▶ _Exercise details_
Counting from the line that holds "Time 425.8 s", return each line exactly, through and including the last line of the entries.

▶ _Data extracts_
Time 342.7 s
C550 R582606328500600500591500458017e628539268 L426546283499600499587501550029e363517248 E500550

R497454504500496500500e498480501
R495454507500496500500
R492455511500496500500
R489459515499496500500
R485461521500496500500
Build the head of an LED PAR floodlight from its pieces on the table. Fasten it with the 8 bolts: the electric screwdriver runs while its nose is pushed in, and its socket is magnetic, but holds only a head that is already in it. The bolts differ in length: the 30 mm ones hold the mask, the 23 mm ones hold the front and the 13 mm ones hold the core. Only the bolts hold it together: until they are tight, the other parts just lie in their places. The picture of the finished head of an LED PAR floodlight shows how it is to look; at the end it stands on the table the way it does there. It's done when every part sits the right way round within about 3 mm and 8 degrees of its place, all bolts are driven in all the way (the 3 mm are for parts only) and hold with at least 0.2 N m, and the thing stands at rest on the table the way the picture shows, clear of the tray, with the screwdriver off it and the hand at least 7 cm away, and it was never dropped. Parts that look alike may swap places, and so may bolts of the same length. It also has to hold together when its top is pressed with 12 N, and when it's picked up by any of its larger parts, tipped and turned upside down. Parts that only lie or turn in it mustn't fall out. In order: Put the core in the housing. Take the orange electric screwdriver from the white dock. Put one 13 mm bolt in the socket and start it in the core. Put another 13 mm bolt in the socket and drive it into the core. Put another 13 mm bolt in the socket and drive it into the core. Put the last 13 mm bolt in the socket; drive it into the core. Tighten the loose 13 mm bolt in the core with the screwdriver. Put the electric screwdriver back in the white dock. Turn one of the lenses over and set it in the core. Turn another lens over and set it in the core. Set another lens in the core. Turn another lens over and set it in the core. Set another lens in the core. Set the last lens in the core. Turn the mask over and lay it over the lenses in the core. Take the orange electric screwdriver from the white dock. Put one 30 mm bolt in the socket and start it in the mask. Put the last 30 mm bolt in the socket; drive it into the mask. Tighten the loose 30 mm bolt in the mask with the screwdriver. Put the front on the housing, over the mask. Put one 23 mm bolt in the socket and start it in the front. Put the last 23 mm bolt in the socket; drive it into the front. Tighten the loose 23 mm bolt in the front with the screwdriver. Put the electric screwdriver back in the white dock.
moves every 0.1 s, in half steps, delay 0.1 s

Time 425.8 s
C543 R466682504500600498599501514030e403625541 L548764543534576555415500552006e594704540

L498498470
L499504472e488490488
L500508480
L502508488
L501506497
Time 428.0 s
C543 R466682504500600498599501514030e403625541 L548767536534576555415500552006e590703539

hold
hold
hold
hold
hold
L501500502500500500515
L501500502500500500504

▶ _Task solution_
Time 425.8 s
C543 R466682504500600498599501514030e403625541 L548764543534576555415500552006e594704540

L498498470
L499504472e488490488
L500508480
L502508488
L501506497
Time 428.0 s
C543 R466682504500600498599501514030e403625541 L548767536534576555415500552006e590703539

hold
hold
hold
hold
hold
L501500502500500500515
L501500502500500500504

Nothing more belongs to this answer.